Şu sıralar o kadar çok kadına şiddet haberi görüyor ve okuyoruz ki bunu yıl olmuş 2024 hala konuşuyor olmamız bile insanlık adına utanç verici...Özellikle çalışan ve başarılı kadınları daha çok konuşmamız gereken bu süreçte ne yazık ki böyle haberler adeta tüm olanları gölgeliyor.  Kadını tekmele hakkı sadece anne karnında ki bebeğe mahsusdur bunun dışındaki her türlü şiddete ağır cezalar veeilmeli. Hem şiddet hem de taciz nasıl çirkinleşebiliyor insan bunun tablosunu görüyoruz ne yazık ki. Kaldı ki böyle haberleri görüp karşı tarafı kınadığımız da annesi, kız kardeşi, ablası yok mu bunun aynısını ona yapsalar diye bir empati örneği hep verilir. 
Yasalar nasıl ki değişebiliyorsa özellikle bu husus da kesin yeni yasalar gelmeli. Özellikle polislerimize biraz daha fazla yetki verilmeli bu konuda.

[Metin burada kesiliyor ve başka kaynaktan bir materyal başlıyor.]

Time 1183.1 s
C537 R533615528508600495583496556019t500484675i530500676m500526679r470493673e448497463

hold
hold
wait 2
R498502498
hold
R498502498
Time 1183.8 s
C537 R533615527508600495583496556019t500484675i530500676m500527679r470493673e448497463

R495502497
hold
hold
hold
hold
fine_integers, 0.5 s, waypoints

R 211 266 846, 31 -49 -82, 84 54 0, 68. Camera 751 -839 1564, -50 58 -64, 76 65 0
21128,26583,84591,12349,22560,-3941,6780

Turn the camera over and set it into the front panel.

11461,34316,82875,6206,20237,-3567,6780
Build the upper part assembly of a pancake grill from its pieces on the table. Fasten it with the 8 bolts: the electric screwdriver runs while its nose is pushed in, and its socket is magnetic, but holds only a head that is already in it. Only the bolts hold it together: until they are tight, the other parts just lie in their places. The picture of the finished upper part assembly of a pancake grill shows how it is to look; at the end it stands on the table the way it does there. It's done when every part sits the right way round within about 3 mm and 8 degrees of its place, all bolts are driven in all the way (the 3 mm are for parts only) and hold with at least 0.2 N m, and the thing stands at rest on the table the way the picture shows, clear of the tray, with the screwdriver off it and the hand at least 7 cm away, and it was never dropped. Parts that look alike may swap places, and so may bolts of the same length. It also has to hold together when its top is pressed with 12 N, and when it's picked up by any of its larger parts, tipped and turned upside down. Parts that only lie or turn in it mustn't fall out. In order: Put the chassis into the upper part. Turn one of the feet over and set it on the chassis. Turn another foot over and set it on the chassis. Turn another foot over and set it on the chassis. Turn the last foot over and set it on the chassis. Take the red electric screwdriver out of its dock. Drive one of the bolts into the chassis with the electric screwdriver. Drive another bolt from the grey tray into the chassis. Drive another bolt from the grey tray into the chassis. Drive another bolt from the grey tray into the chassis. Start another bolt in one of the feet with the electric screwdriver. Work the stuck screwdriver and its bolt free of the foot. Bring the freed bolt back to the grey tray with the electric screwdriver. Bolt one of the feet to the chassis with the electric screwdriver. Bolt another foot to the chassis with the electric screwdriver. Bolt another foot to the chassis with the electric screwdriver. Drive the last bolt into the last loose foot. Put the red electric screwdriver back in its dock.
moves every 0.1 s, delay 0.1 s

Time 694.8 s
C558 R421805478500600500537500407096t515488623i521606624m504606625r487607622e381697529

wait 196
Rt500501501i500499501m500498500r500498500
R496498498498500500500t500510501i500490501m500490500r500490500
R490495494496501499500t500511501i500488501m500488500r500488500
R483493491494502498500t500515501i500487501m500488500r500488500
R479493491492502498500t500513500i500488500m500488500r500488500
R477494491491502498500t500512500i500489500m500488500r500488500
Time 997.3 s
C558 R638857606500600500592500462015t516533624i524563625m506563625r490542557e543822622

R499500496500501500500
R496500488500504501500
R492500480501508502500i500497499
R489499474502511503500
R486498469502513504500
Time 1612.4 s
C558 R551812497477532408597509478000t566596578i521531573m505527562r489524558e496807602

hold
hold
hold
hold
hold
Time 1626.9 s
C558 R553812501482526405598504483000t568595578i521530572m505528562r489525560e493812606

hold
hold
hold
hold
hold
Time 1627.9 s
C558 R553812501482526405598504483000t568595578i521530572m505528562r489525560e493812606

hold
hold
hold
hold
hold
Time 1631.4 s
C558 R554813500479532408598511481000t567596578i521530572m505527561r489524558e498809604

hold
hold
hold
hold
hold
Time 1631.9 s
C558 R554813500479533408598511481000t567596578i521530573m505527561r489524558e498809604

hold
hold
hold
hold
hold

Kadına şiddetin her türlüsü sadece yasa ile de önlenemez. Çocuklarımıza küçük yaşta okulda ders olarak verilmeyen ve sadece ailenin sağlayacağı merhametlik duygusu aşılanmalı. Çocuk aile içinde babasını her daim kendine rol olarak görecektir. Burada işin büyük kısmı babalara düşüyor. Dolayısıyla aile içindeki davranışlar çocuğun üzerinde bilinç altına olumsuz mesajlar gönderebiliyor ya da olumlu bu tamamen bizim elimizde.
Şiddet sadece bunlarla sınırlı değil tabi ister fiziksel ister ekonomik ya da psikolojik olsun bir bütün olarak görmek gerekir. İnanın X platformunda fiziki şiddet uygulayan videolara denk geldiğimde çoğumuz izleyemiyorken bile bu nasıl bir kin nasıl bir sinir ya da nasıl bir intikam ki insanlıktan çıkartabiliyor. 

Birleşmiş Milletler tarafından 1999 yılında alınan kararla 25 Kasım Kadına Yönelik Şiddetle Uluslararası Mücadele Günü olarak kabul edilse de hatta 8 Mart Dünya Kadınlar Günü, Anneler Günü gibi önemli günlerle bazı şeyler daha ayrıntılı anlatılsa da ne yazık ki azalan bir şiddet göremiyoruz. İşten çıkıp evine yetişmeye çalışırken tacize uğrayan o kadar çok haber var ki hele de şu sıralar. Belediye otobüsleri akşam 22:00 den sonra kadınları durak da değil isterse yol üzeri ise evinin önünde indirecek denildi. Ama bunlar da çözüm olmadığı gibi halkın tacizcileri linç gitişimlerinden bile kimse ders almıyor. İşte tam da burada yasaların devreye girmesi gerektiğinin altını bir kez daha çizmek gerekir.

1930 yılından itibaren çıkarılan bir dizi yasa ile öncelikle Belediye seçimlerine katılma ardından köylerde muhtar olma, ihtiyar meclislerine seçilme hakkı tanınan kadınların milletvekili seçme ve seçilme hakları 5 Aralık 1934'te Anayasa ve Seçim Kanunu ile yasallaştı. Yine net çizgilerin çekildiği bir yasa şart. Zorla evlendirmeler ve töre cinayetlerin de önüne geçmek gerekir. Akraba evliliği belki önlenirse bir nebze bunun da önüne geçilebilir. Öncelikle kadınlara yapılan haksızlıkları artık kökünden çözebilmek için temel ve somut adımlar atmak gerekiyor. Benim bu konuda gelecek nesillere yarınlara dair umudum var. Yeter ki herkes üzerine düşen sorumluluğun farkında olsun.